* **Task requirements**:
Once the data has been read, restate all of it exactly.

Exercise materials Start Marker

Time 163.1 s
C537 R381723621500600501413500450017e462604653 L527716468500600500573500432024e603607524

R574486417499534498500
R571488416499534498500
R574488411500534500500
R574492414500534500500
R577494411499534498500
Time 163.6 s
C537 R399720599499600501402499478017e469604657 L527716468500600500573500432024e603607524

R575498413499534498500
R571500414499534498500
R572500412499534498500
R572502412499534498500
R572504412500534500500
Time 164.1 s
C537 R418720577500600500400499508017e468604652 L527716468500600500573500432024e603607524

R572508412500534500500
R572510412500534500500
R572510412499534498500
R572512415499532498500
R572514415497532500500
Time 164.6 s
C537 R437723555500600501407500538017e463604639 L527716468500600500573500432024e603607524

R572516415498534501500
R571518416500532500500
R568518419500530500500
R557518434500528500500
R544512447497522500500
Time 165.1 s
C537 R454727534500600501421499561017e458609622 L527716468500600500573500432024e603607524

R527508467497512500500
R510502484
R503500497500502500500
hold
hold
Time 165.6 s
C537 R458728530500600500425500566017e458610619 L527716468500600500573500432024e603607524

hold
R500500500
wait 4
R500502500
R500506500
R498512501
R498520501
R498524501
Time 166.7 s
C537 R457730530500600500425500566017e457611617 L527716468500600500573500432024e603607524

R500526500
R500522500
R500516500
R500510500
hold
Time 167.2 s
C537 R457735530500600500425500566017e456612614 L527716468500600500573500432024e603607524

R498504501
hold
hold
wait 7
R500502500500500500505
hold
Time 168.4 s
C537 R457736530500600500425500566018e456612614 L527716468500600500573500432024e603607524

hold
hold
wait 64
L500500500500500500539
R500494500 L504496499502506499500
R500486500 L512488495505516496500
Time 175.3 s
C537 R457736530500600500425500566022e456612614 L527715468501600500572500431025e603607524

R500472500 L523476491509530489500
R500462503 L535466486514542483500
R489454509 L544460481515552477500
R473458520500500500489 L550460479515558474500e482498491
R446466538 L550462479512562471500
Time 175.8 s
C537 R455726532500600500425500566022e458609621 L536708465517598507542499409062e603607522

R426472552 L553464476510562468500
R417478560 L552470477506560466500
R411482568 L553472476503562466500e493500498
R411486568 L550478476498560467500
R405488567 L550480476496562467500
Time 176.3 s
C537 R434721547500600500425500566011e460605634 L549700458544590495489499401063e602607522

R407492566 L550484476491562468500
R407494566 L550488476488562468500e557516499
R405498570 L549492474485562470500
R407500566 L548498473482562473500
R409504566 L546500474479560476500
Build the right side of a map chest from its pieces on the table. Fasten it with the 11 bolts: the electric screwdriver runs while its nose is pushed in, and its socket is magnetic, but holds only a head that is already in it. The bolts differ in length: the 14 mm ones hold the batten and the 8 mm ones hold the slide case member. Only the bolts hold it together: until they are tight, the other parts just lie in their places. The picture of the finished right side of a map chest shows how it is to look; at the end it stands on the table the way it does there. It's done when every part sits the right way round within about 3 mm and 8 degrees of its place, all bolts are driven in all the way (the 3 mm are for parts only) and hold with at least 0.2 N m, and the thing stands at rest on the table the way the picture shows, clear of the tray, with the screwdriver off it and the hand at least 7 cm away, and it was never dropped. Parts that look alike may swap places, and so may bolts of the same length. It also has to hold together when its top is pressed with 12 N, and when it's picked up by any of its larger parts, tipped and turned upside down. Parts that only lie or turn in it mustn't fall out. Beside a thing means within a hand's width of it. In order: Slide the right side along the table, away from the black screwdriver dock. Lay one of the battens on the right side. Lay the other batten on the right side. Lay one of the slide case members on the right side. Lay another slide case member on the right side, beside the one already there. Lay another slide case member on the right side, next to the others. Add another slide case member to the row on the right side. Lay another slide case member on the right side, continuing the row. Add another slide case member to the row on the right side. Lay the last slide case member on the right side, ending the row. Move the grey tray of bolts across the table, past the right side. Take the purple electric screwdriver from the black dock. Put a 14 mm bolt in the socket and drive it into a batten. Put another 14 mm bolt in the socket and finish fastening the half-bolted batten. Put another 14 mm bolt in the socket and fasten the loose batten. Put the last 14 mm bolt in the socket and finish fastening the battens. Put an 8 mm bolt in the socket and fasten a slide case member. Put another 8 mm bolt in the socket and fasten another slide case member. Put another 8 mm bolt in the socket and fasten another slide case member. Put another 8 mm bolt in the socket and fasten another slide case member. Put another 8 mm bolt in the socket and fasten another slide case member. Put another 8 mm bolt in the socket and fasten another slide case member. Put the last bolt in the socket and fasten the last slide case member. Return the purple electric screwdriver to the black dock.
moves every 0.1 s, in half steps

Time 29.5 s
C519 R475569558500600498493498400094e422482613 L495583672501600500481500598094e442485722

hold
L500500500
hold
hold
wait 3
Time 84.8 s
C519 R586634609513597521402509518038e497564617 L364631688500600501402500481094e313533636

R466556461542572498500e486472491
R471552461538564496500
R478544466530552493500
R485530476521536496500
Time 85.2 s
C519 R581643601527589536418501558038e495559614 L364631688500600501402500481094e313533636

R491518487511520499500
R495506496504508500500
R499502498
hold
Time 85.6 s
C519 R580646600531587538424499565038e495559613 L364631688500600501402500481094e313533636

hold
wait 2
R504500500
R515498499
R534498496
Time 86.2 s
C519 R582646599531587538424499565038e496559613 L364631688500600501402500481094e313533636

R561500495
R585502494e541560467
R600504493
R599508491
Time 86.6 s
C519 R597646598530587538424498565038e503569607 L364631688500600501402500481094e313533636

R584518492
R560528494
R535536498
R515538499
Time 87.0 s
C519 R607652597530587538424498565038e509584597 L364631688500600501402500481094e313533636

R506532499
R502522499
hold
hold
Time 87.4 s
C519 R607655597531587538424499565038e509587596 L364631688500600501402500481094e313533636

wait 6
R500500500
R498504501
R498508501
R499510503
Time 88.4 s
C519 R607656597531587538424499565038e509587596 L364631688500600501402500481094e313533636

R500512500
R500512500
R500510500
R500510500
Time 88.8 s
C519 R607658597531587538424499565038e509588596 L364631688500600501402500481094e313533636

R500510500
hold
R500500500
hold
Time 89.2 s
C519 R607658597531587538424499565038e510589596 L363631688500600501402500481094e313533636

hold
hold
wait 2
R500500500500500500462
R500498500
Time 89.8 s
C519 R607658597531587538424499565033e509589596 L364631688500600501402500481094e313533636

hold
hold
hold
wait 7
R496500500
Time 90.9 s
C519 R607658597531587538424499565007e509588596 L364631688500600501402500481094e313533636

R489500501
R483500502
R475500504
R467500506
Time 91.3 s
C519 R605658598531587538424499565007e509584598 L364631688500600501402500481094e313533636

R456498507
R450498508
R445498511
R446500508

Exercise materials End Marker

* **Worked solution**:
Time 163.1 s
C537 R381723621500600501413500450017e462604653 L527716468500600500573500432024e603607524

R574486417499534498500
R571488416499534498500
R574488411500534500500
R574492414500534500500
R577494411499534498500
Time 163.6 s
C537 R399720599499600501402499478017e469604657 L527716468500600500573500432024e603607524

R575498413499534498500
R571500414499534498500
R572500412499534498500
R572502412499534498500
R572504412500534500500
Time 164.1 s
C537 R418720577500600500400499508017e468604652 L527716468500600500573500432024e603607524

R572508412500534500500
R572510412500534500500
R572510412499534498500
R572512415499532498500
R572514415497532500500
Time 164.6 s
C537 R437723555500600501407500538017e463604639 L527716468500600500573500432024e603607524

R572516415498534501500
R571518416500532500500
R568518419500530500500
R557518434500528500500
R544512447497522500500
Time 165.1 s
C537 R454727534500600501421499561017e458609622 L527716468500600500573500432024e603607524

R527508467497512500500
R510502484
R503500497500502500500
hold
hold
Time 165.6 s
C537 R458728530500600500425500566017e458610619 L527716468500600500573500432024e603607524

hold
R500500500
wait 4
R500502500
R500506500
R498512501
R498520501
R498524501
Time 166.7 s
C537 R457730530500600500425500566017e457611617 L527716468500600500573500432024e603607524

R500526500
R500522500
R500516500
R500510500
hold
Time 167.2 s
C537 R457735530500600500425500566017e456612614 L527716468500600500573500432024e603607524

R498504501
hold
hold
wait 7
R500502500500500500505
hold
Time 168.4 s
C537 R457736530500600500425500566018e456612614 L527716468500600500573500432024e603607524

hold
hold
wait 64
L500500500500500500539
R500494500 L504496499502506499500
R500486500 L512488495505516496500
Time 175.3 s
C537 R457736530500600500425500566022e456612614 L527715468501600500572500431025e603607524

R500472500 L523476491509530489500
R500462503 L535466486514542483500
R489454509 L544460481515552477500
R473458520500500500489 L550460479515558474500e482498491
R446466538 L550462479512562471500
Time 175.8 s
C537 R455726532500600500425500566022e458609621 L536708465517598507542499409062e603607522

R426472552 L553464476510562468500
R417478560 L552470477506560466500
R411482568 L553472476503562466500e493500498
R411486568 L550478476498560467500
R405488567 L550480476496562467500
Time 176.3 s
C537 R434721547500600500425500566011e460605634 L549700458544590495489499401063e602607522

R407492566 L550484476491562468500
R407494566 L550488476488562468500e557516499
R405498570 L549492474485562470500
R407500566 L548498473482562473500
R409504566 L546500474479560476500
Build the right side of a map chest from its pieces on the table. Fasten it with the 11 bolts: the electric screwdriver runs while its nose is pushed in, and its socket is magnetic, but holds only a head that is already in it. The bolts differ in length: the 14 mm ones hold the batten and the 8 mm ones hold the slide case member. Only the bolts hold it together: until they are tight, the other parts just lie in their places. The picture of the finished right side of a map chest shows how it is to look; at the end it stands on the table the way it does there. It's done when every part sits the right way round within about 3 mm and 8 degrees of its place, all bolts are driven in all the way (the 3 mm are for parts only) and hold with at least 0.2 N m, and the thing stands at rest on the table the way the picture shows, clear of the tray, with the screwdriver off it and the hand at least 7 cm away, and it was never dropped. Parts that look alike may swap places, and so may bolts of the same length. It also has to hold together when its top is pressed with 12 N, and when it's picked up by any of its larger parts, tipped and turned upside down. Parts that only lie or turn in it mustn't fall out. Beside a thing means within a hand's width of it. In order: Slide the right side along the table, away from the black screwdriver dock. Lay one of the battens on the right side. Lay the other batten on the right side. Lay one of the slide case members on the right side. Lay another slide case member on the right side, beside the one already there. Lay another slide case member on the right side, next to the others. Add another slide case member to the row on the right side. Lay another slide case member on the right side, continuing the row. Add another slide case member to the row on the right side. Lay the last slide case member on the right side, ending the row. Move the grey tray of bolts across the table, past the right side. Take the purple electric screwdriver from the black dock. Put a 14 mm bolt in the socket and drive it into a batten. Put another 14 mm bolt in the socket and finish fastening the half-bolted batten. Put another 14 mm bolt in the socket and fasten the loose batten. Put the last 14 mm bolt in the socket and finish fastening the battens. Put an 8 mm bolt in the socket and fasten a slide case member. Put another 8 mm bolt in the socket and fasten another slide case member. Put another 8 mm bolt in the socket and fasten another slide case member. Put another 8 mm bolt in the socket and fasten another slide case member. Put another 8 mm bolt in the socket and fasten another slide case member. Put another 8 mm bolt in the socket and fasten another slide case member. Put the last bolt in the socket and fasten the last slide case member. Return the purple electric screwdriver to the black dock.
moves every 0.1 s, in half steps

Time 29.5 s
C519 R475569558500600498493498400094e422482613 L495583672501600500481500598094e442485722

hold
L500500500
hold
hold
wait 3
Time 84.8 s
C519 R586634609513597521402509518038e497564617 L364631688500600501402500481094e313533636

R466556461542572498500e486472491
R471552461538564496500
R478544466530552493500
R485530476521536496500
Time 85.2 s
C519 R581643601527589536418501558038e495559614 L364631688500600501402500481094e313533636

R491518487511520499500
R495506496504508500500
R499502498
hold
Time 85.6 s
C519 R580646600531587538424499565038e495559613 L364631688500600501402500481094e313533636

hold
wait 2
R504500500
R515498499
R534498496
Time 86.2 s
C519 R582646599531587538424499565038e496559613 L364631688500600501402500481094e313533636

R561500495
R585502494e541560467
R600504493
R599508491
Time 86.6 s
C519 R597646598530587538424498565038e503569607 L364631688500600501402500481094e313533636

R584518492
R560528494
R535536498
R515538499
Time 87.0 s
C519 R607652597530587538424498565038e509584597 L364631688500600501402500481094e313533636

R506532499
R502522499
hold
hold
Time 87.4 s
C519 R607655597531587538424499565038e509587596 L364631688500600501402500481094e313533636

wait 6
R500500500
R498504501
R498508501
R499510503
Time 88.4 s
C519 R607656597531587538424499565038e509587596 L364631688500600501402500481094e313533636

R500512500
R500512500
R500510500
R500510500
Time 88.8 s
C519 R607658597531587538424499565038e509588596 L364631688500600501402500481094e313533636

R500510500
hold
R500500500
hold
Time 89.2 s
C519 R607658597531587538424499565038e510589596 L363631688500600501402500481094e313533636

hold
hold
wait 2
R500500500500500500462
R500498500
Time 89.8 s
C519 R607658597531587538424499565033e509589596 L364631688500600501402500481094e313533636

hold
hold
hold
wait 7
R496500500
Time 90.9 s
C519 R607658597531587538424499565007e509588596 L364631688500600501402500481094e313533636

R489500501
R483500502
R475500504
R467500506
Time 91.3 s
C519 R605658598531587538424499565007e509584598 L364631688500600501402500481094e313533636

R456498507
R450498508
R445498511
R446500508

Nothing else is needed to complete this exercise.